We're bulk indexing documents with this function:
async def bulk_update_index(index: str, docs: dict[str, dict]):
actions = [
{
"_index": index,
"_op_type": "index",
"_id": doc_id,
"_source": json.dumps(doc, cls=ElasticJsonEncoder),
}
for doc_id, doc in docs.items()
]
max_tries = 10
for batched_actions in batched_by_bytes(actions):
for i in range(max_tries):
try:
success, errors = await helpers.async_bulk(client=get_client(), actions=batched_actions)
if errors:
print(f"ERROR\tElastic Bulk - Partial errors on index:\n{errors}")
break
except ApiError as api_e:
print(f"ERROR\tElasticsearch API error while updating index:\n{api_e!r}")
except Exception as e:
print(f"ERROR\tException while bulk updating index - tries:{i}/{max_tries}\n{e!r}")
def batched_by_bytes(actions: list, batch_size: int = 50):
stringified_actions = json.dumps(actions)
if len(stringified_actions.encode("utf-8")) > MAX_BULK_BYTES_SIZE:
it = iter(actions)
while batch := tuple(islice(it, batch_size)):
yield batch
else:
yield actions
The problem arises when we check if all documents have been indexed in Elastic and they're not. Some documents we're indexed but others not. Over time, documents appear after hours or even days.

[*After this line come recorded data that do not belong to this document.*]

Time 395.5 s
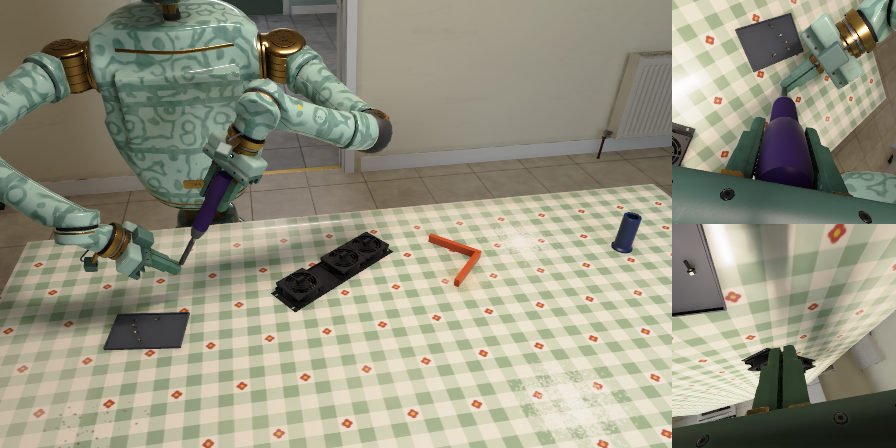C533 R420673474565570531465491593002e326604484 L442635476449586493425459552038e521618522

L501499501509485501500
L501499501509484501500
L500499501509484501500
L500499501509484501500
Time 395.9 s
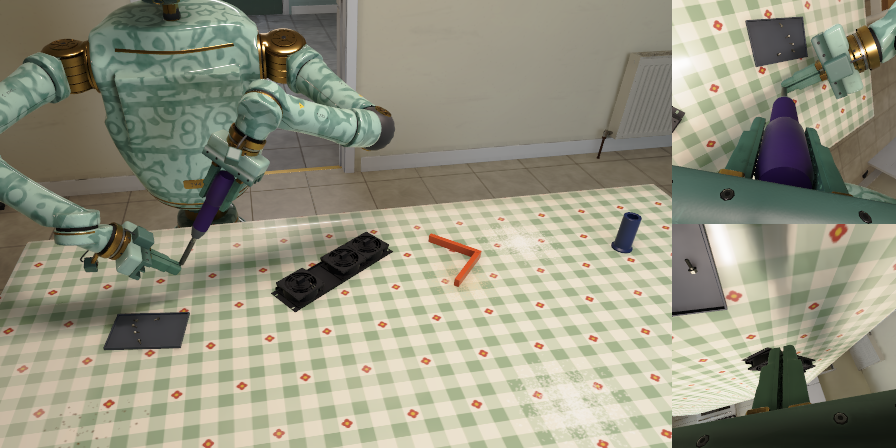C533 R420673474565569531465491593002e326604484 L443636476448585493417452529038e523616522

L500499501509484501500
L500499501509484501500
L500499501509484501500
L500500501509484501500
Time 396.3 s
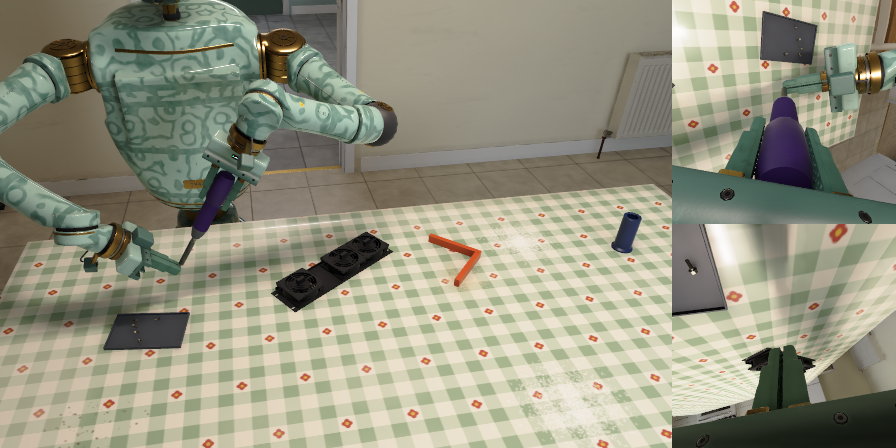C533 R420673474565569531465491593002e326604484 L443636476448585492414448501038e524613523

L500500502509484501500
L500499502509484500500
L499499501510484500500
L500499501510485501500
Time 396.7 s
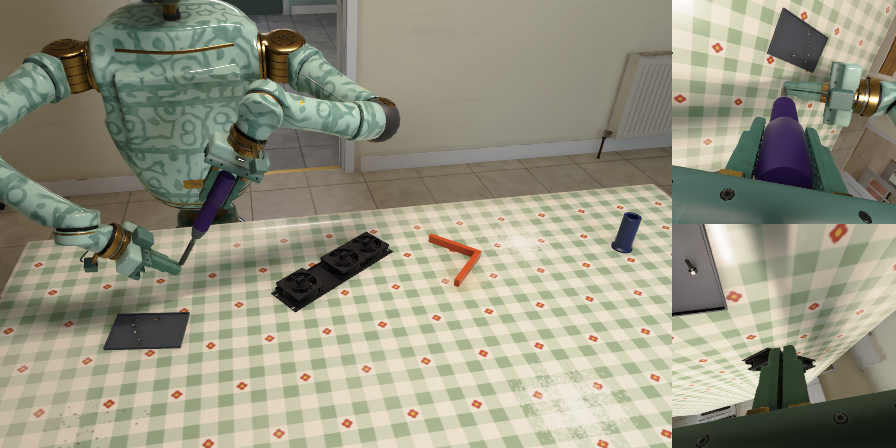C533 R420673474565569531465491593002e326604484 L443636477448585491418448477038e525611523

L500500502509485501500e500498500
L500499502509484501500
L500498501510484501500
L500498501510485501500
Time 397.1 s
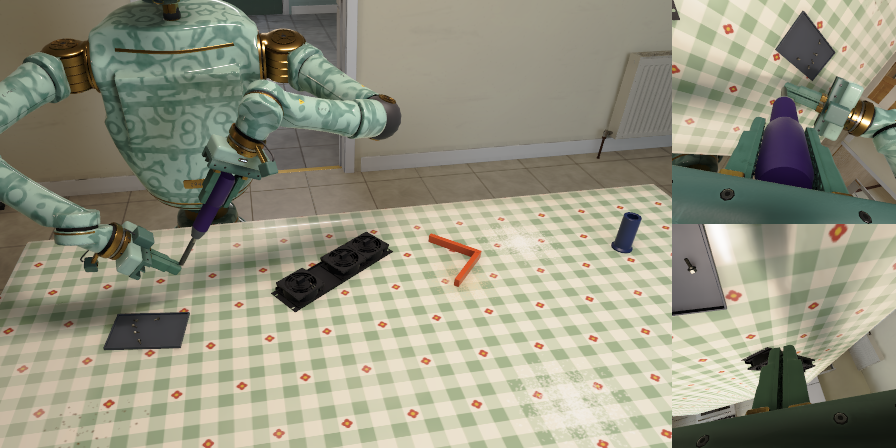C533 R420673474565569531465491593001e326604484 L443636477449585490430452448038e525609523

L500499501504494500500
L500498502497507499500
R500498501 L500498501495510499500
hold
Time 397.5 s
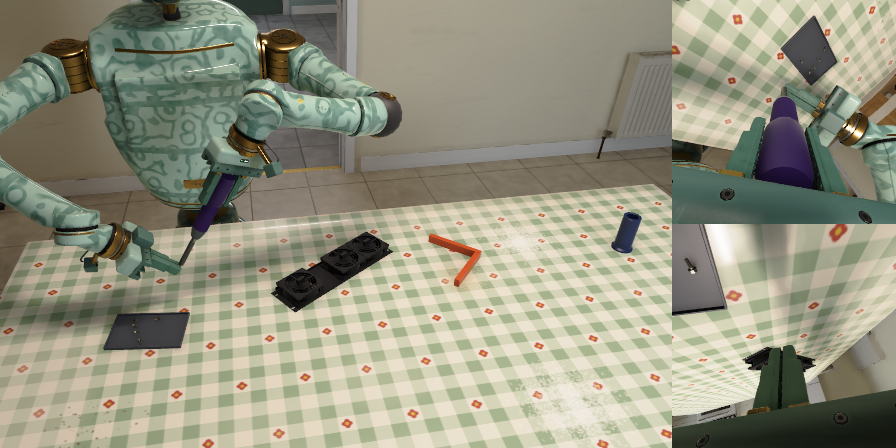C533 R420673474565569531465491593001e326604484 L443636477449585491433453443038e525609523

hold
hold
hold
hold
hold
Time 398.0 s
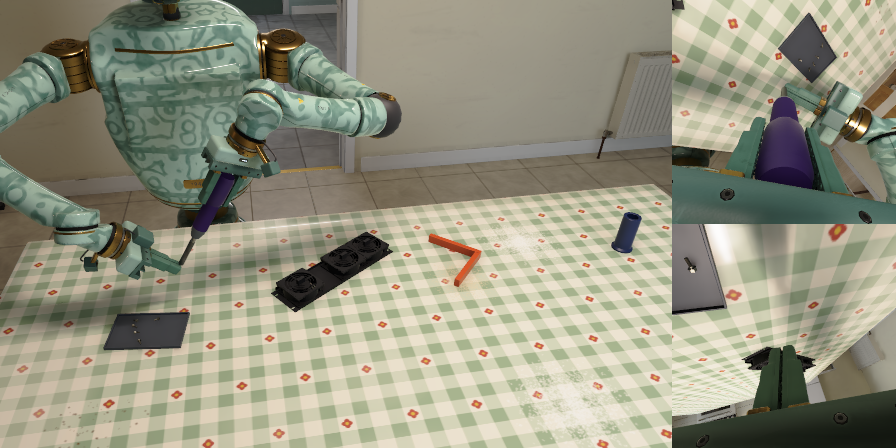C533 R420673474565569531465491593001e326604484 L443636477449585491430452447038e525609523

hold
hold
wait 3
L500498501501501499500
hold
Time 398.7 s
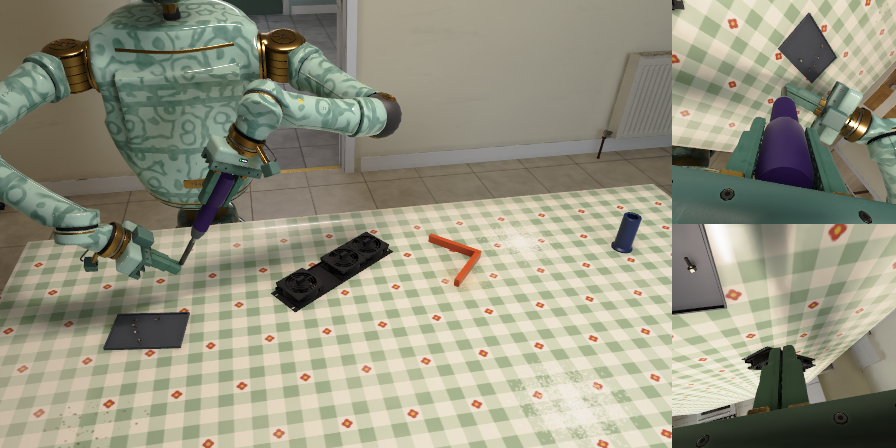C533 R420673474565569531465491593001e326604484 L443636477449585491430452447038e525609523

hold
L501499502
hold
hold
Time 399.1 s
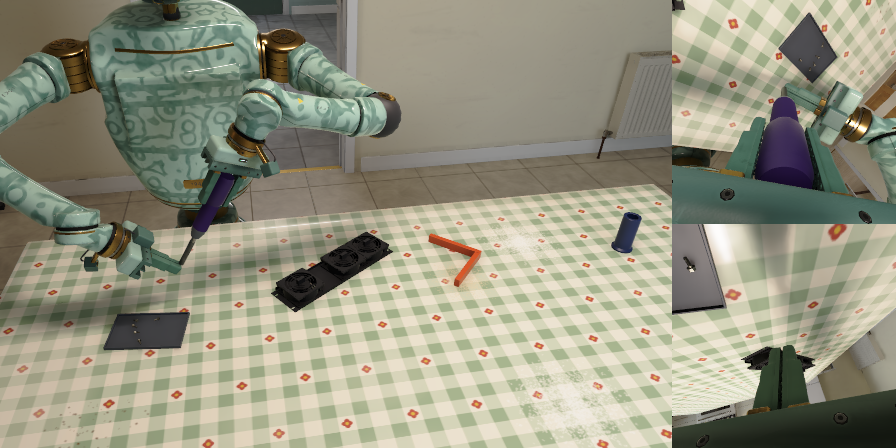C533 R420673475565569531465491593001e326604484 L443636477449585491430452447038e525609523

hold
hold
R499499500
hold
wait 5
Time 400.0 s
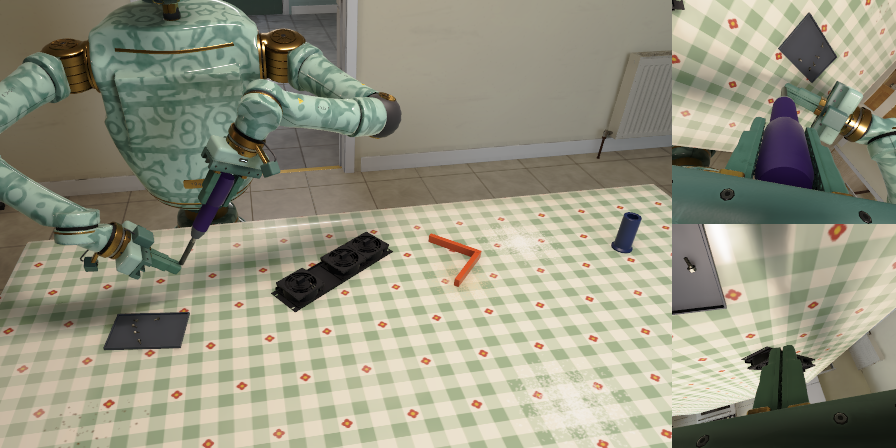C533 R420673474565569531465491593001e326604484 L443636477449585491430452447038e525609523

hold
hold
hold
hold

We're using the function batched_by_bytes
in order to make sure that the actions never exceed the 100mb limit of Elastic.
We've tried to use the Ingest node and the result was even worse: searches we're ultra-slow and no documents we're indexed at all. We also tried to use the bulk_indexer refresh to refresh the index in every bulk, but it did not work at all, it only slowed down the index speed.
Is there any way we can make sure that the documents are all indexed correctly and crash if not?
This process is continuous as it's streaming documents every second.